Some statistical "anomalies" like that are amusing; their errors are obvious. But suppose you test positive for a rare disease, one that affects only one person in every 10,000. And the test the doctor used is highly accurate, that is, it gives the correct answer 99% of the time.

Is it time to panic? No. The odds are still 99% that you DON'T have the disease. If 10,000 people were given the test, 100 of them would test positive, but only one of these would actually have the disease.

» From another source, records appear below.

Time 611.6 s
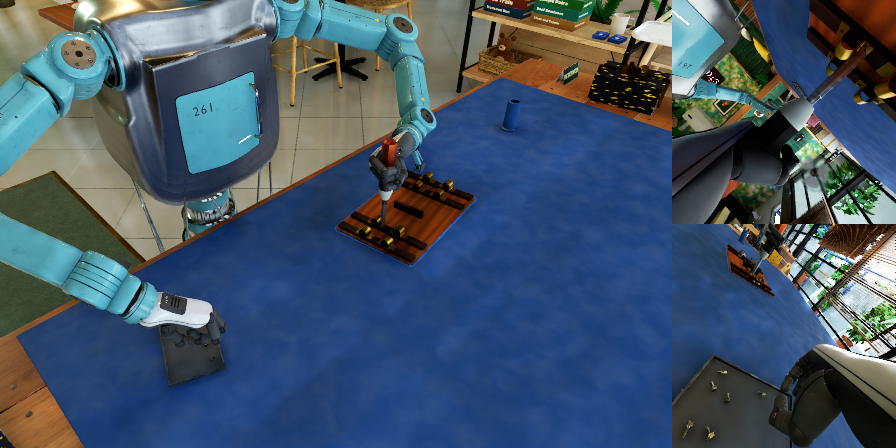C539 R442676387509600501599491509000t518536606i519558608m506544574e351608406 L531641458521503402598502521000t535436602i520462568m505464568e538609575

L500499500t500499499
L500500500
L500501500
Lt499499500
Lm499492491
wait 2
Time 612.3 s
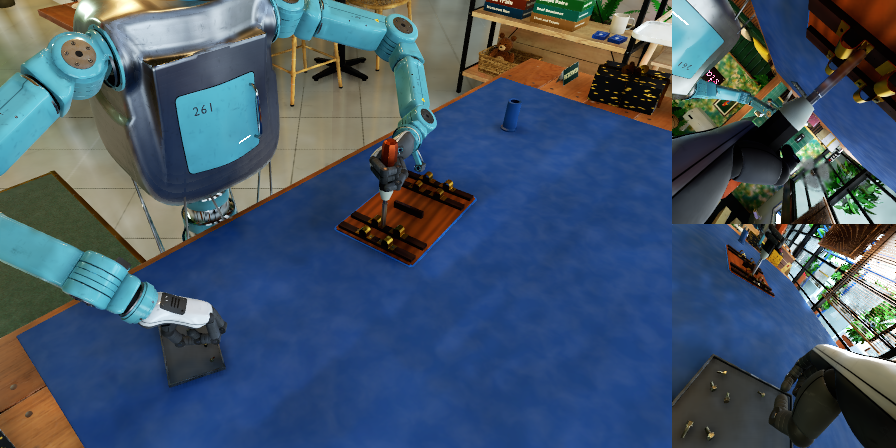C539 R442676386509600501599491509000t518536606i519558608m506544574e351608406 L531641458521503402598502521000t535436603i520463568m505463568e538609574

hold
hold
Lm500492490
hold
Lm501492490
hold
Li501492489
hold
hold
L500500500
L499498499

Similarly, if vast data banks of DNA now being collected are matched against the DNA from a crime scene--say from blood, saliva, or semen--and a match can be found, should that person be arrested? No, not on the basis of that evidence alone. The DNA sample may match only one person in a million, but if the data bank contains 100 million people, then there can be expected to be 100 people from that data bank who match the crime-scene DNA.

There are law-enforcement programs to sort DNA evidence from hundreds of unsloved crimes against vast DNA data banks. And there are epidemiological studies to test populations of tens of thousands for rare diseases. Such efforts are ripe for false positive findings.

The privacy of personal data is not a trivial matter. In this age of lightening fast computers sifting through vast arrays of data, the emotional and social pain erroneously inflicted may far outweigh the benefits.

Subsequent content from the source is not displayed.